Premier Donald Tusk prowadzi już rozmowy z poszczególnymi ministrami w sprawie coraz bardziej prawdopodobnej nowelizacji ustawy budżetowej na obecny rok. Uzgodnienia, jakie wydatki publiczne zostaną obcięte w ramach cięć, mają zapaść jeszcze w tym miesiącu. Planowana jest również podwyżka płacy minimalnej.

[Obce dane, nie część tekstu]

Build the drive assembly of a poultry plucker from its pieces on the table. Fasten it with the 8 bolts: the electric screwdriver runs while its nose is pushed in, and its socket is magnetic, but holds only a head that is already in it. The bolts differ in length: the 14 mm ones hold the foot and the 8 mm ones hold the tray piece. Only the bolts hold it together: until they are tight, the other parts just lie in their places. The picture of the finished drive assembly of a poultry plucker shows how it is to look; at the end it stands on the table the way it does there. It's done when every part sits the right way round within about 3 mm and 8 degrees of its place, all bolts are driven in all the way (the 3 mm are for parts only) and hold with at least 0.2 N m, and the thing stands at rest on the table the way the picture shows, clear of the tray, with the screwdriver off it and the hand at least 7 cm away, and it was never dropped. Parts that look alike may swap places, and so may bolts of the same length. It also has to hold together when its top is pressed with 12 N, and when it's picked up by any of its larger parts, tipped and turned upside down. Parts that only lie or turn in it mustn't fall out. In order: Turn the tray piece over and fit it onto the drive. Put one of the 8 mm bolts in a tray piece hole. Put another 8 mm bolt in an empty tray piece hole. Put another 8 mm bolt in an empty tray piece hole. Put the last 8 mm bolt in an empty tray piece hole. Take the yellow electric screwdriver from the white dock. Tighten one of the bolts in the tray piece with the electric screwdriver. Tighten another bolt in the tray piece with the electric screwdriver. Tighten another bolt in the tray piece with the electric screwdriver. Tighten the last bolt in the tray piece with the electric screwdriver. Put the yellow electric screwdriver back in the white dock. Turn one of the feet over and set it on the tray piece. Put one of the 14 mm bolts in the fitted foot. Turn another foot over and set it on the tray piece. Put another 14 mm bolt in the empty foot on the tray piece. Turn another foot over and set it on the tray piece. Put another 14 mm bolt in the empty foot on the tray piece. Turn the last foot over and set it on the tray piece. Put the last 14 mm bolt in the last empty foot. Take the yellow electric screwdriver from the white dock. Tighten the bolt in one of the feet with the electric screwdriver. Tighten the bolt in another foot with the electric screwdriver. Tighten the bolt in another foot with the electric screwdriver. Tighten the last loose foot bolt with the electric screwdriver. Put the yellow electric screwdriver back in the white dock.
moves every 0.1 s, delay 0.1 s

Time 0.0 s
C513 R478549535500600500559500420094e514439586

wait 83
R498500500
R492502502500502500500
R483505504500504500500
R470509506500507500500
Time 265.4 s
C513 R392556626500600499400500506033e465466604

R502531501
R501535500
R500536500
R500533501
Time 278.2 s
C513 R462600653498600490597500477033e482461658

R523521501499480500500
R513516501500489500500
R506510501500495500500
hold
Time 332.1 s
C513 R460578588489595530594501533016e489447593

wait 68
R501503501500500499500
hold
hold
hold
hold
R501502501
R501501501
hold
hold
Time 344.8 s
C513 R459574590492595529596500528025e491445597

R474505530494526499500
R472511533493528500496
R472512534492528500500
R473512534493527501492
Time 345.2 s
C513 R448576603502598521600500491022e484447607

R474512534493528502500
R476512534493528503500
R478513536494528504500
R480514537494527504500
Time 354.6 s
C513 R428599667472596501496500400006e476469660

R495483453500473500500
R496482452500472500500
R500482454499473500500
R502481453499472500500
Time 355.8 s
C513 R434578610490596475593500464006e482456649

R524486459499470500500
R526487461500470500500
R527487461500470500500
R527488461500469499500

Z zapewnień ministra finansów Jacka Rostowskiego o „stabilności” polskiego budżetu niewiele zostało. Wraz z upływem kolejnych miesięcy bieżącego roku rządowe stanowisko wobec możliwej konieczności nowelizacji ustawy budżetowej miękło coraz bardziej. Ostatnio zaś premier przyznał, że nowelizacja jest „bardziej prawdopodobna, niż mniej”. Szef rządu nie chciał powiedzieć, czy na pewno wejdzie w życie, na pewno będzie jednak przygotowywana.
Wesprzyj nas już teraz!
Ze względów prestiżowych rządowi trudno przyznawać się do budżetowej porażki. Założone wpływy z podatków, mandatów i innych źródeł już okazały się znacznie mniejsze, niż przewidywano. Do tego stopnia, że na koniec kwietnia deficyt budżetowy wynosił już niemal 90 proc. deficytu przewidzianego na cały 2013 r. To każe zakładać, że niezależnie od rządowych zapewnień, nowelizacja budżetu będzie konieczna.
Sytuacja na rynku pracy jest na tyle nieciekawa, że sygnały o planowanych cięciach budżetowych spotkają się zapewne z protestami. Dlatego premier zapewniał, że rząd pracuje nad takim rozwiązaniem, by redukcja wydatków nie dotknęła pozycji o charakterze społecznym i by obecny rok nie był rokiem dotkliwych doświadczeń dla ludzi. Proponował wobec tego ograniczenie wydatków np. na uzbrojenie armii.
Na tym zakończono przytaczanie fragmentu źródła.